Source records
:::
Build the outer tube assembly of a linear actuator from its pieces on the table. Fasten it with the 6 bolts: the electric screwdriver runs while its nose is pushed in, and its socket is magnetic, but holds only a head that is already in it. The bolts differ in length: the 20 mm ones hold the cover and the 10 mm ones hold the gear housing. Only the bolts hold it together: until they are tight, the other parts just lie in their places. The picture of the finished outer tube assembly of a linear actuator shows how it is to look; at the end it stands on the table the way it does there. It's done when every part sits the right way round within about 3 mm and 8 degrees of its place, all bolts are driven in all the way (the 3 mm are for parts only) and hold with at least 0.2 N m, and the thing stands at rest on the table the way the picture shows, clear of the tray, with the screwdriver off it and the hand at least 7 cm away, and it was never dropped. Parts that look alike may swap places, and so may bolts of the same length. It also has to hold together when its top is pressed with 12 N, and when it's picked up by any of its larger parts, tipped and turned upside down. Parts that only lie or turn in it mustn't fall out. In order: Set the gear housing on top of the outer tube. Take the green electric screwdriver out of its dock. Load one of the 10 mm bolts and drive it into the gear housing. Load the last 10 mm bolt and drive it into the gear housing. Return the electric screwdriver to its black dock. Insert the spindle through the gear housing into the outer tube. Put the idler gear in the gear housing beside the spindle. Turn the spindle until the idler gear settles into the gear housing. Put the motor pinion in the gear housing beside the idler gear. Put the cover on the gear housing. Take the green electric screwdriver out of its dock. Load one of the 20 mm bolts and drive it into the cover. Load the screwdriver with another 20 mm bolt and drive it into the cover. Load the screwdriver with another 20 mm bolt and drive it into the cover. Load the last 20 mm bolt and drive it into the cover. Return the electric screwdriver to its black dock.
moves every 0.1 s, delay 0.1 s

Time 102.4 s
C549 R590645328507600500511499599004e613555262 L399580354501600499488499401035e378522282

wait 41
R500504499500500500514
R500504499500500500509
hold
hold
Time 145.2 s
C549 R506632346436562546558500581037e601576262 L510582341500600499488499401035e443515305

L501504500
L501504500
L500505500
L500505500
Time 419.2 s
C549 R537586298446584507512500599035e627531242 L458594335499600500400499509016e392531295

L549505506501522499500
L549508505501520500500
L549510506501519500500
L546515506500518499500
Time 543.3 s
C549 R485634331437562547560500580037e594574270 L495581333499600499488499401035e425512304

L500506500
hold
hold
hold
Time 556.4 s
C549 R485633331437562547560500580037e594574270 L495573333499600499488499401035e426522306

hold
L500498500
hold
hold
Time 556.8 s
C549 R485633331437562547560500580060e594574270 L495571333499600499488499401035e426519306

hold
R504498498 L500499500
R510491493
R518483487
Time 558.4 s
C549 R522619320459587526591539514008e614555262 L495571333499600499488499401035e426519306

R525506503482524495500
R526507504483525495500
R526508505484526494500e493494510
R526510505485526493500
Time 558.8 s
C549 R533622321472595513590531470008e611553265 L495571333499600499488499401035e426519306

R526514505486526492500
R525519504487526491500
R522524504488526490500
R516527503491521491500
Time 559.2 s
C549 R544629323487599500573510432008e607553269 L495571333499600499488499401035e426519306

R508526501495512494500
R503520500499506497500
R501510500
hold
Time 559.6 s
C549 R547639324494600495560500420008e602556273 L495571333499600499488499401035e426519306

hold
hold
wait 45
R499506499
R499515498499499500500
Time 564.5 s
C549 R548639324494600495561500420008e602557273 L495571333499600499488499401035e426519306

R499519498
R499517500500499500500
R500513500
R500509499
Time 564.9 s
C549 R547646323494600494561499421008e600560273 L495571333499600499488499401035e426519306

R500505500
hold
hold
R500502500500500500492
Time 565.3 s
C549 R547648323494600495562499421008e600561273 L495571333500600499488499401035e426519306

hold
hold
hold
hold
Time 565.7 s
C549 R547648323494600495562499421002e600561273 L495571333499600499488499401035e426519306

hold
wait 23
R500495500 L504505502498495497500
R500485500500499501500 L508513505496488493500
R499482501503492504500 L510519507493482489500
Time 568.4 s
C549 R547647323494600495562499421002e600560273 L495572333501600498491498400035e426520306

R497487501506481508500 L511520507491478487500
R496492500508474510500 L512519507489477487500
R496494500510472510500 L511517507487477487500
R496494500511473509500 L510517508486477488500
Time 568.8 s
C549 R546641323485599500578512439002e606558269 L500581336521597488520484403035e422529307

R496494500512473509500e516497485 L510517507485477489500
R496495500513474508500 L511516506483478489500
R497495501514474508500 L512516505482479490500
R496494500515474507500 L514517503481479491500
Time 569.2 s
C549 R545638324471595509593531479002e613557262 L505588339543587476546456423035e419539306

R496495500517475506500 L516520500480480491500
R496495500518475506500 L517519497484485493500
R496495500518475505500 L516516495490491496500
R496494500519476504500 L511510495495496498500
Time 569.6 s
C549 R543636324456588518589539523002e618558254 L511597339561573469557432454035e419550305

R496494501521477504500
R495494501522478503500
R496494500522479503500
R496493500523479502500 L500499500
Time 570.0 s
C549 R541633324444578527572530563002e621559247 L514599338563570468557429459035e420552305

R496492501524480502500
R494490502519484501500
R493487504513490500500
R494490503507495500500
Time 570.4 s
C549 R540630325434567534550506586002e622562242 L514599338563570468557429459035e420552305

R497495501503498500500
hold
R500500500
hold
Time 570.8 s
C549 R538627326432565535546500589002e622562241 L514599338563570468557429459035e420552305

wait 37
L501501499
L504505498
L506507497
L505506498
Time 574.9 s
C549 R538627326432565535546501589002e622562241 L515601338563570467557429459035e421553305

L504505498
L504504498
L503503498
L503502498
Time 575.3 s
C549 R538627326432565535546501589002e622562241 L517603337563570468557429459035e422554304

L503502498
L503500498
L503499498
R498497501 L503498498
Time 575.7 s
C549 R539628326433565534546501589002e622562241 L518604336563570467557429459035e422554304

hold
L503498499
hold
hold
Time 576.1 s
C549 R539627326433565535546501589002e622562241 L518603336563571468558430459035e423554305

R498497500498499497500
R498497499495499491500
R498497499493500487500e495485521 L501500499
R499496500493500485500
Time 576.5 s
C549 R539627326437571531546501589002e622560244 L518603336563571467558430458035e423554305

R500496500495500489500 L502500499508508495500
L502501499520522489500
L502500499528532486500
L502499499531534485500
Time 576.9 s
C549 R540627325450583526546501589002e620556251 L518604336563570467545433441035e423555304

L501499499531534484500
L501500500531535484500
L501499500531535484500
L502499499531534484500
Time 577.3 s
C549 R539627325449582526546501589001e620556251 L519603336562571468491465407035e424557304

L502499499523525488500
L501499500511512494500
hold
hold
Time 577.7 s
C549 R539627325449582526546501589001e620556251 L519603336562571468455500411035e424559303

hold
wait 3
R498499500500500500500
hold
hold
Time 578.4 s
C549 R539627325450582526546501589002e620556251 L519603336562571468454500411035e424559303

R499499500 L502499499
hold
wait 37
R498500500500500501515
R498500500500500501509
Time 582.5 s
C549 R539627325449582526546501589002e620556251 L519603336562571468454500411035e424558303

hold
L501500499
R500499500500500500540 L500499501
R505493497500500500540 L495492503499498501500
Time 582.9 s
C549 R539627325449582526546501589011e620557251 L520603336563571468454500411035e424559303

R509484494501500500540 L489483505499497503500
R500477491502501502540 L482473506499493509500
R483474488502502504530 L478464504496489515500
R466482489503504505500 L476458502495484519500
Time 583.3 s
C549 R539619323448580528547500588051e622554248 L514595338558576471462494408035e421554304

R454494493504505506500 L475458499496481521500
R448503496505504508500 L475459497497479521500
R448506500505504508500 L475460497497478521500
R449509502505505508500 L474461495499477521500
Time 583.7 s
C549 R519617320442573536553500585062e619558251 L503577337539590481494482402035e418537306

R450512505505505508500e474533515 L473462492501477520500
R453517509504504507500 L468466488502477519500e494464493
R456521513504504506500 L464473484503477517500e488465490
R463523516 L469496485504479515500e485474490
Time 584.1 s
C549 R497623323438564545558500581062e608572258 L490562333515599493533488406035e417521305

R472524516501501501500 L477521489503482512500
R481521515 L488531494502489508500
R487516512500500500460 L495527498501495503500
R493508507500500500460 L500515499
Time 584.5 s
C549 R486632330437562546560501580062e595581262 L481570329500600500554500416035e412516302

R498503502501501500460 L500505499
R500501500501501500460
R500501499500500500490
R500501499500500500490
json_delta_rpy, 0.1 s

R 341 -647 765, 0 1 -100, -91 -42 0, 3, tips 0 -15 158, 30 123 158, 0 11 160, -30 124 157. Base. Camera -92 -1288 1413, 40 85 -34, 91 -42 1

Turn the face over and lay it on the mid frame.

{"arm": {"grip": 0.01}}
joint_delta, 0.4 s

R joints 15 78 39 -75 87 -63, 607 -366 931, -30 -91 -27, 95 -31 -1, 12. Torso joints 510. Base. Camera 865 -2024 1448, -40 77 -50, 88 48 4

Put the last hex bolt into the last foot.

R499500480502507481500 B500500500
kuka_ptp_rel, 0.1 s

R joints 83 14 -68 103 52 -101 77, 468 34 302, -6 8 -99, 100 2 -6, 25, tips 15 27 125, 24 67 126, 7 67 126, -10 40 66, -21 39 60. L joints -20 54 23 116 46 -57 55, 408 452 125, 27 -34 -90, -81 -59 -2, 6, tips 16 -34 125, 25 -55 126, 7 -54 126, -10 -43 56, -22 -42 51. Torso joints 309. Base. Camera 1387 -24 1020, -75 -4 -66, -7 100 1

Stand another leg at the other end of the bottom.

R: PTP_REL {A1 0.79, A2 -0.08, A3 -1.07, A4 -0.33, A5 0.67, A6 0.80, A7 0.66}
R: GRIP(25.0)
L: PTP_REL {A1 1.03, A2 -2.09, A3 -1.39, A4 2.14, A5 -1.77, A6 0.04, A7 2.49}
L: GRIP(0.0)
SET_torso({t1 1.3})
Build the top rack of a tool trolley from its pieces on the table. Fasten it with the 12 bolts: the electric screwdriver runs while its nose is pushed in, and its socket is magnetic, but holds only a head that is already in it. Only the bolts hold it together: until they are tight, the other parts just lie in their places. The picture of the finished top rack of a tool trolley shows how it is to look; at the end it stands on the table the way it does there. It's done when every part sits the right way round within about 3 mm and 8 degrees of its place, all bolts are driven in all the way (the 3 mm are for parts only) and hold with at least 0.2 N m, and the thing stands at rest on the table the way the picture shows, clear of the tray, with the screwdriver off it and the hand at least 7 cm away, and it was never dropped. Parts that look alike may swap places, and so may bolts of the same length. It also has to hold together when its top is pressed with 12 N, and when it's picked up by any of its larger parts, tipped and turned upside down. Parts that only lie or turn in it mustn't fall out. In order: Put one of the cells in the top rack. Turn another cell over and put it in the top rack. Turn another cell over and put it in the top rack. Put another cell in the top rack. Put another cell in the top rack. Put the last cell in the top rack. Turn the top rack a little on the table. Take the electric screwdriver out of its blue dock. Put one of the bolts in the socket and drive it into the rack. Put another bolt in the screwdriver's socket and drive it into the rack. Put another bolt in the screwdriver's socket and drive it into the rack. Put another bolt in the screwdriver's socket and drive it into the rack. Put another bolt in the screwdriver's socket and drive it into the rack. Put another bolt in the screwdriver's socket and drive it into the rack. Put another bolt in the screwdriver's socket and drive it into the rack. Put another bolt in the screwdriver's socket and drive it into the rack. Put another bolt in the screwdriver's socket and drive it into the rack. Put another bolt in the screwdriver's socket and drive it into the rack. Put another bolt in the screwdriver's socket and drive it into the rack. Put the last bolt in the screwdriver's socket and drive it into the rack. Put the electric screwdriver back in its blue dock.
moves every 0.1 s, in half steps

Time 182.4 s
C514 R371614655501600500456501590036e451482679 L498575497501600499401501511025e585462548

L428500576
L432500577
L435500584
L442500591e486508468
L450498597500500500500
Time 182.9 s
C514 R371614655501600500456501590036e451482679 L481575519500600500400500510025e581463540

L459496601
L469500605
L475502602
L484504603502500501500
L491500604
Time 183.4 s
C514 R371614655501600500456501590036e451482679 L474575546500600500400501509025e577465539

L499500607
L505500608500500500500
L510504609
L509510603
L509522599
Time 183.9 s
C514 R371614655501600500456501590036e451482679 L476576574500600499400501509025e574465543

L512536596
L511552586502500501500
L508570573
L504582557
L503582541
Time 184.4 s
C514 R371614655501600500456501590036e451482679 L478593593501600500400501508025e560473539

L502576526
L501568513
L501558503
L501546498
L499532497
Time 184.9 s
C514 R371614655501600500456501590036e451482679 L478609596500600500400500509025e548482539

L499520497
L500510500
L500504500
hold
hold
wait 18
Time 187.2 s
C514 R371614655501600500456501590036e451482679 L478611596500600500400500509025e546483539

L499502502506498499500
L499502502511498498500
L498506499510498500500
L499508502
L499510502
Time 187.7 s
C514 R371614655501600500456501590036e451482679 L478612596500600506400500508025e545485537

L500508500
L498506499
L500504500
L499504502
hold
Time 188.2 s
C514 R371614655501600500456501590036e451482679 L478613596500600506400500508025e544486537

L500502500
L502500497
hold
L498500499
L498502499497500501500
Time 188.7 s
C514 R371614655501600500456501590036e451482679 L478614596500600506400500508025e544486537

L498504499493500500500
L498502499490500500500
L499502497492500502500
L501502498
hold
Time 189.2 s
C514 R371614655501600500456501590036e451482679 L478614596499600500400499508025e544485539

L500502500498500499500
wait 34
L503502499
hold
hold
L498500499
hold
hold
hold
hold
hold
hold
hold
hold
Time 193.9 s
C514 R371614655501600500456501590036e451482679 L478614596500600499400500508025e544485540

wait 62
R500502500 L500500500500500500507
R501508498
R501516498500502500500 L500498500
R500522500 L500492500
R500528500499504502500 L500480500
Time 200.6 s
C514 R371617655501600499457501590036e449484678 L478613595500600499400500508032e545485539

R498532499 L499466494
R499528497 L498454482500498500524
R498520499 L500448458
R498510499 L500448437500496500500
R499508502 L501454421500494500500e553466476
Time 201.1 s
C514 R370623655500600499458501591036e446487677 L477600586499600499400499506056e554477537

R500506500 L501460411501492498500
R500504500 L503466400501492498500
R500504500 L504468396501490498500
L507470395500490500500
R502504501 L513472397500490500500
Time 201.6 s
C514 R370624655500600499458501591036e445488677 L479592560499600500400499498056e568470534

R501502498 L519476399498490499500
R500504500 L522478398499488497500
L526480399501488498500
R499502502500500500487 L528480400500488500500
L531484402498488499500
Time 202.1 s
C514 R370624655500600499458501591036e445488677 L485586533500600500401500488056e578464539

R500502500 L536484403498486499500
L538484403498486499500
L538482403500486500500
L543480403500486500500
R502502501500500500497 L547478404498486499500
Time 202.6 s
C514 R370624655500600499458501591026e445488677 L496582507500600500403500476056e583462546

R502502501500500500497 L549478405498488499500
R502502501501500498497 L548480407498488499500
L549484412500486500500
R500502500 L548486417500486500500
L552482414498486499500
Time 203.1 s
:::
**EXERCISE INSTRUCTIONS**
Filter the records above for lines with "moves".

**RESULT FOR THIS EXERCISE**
moves every 0.1 s, delay 0.1 s
moves every 0.1 s, in half steps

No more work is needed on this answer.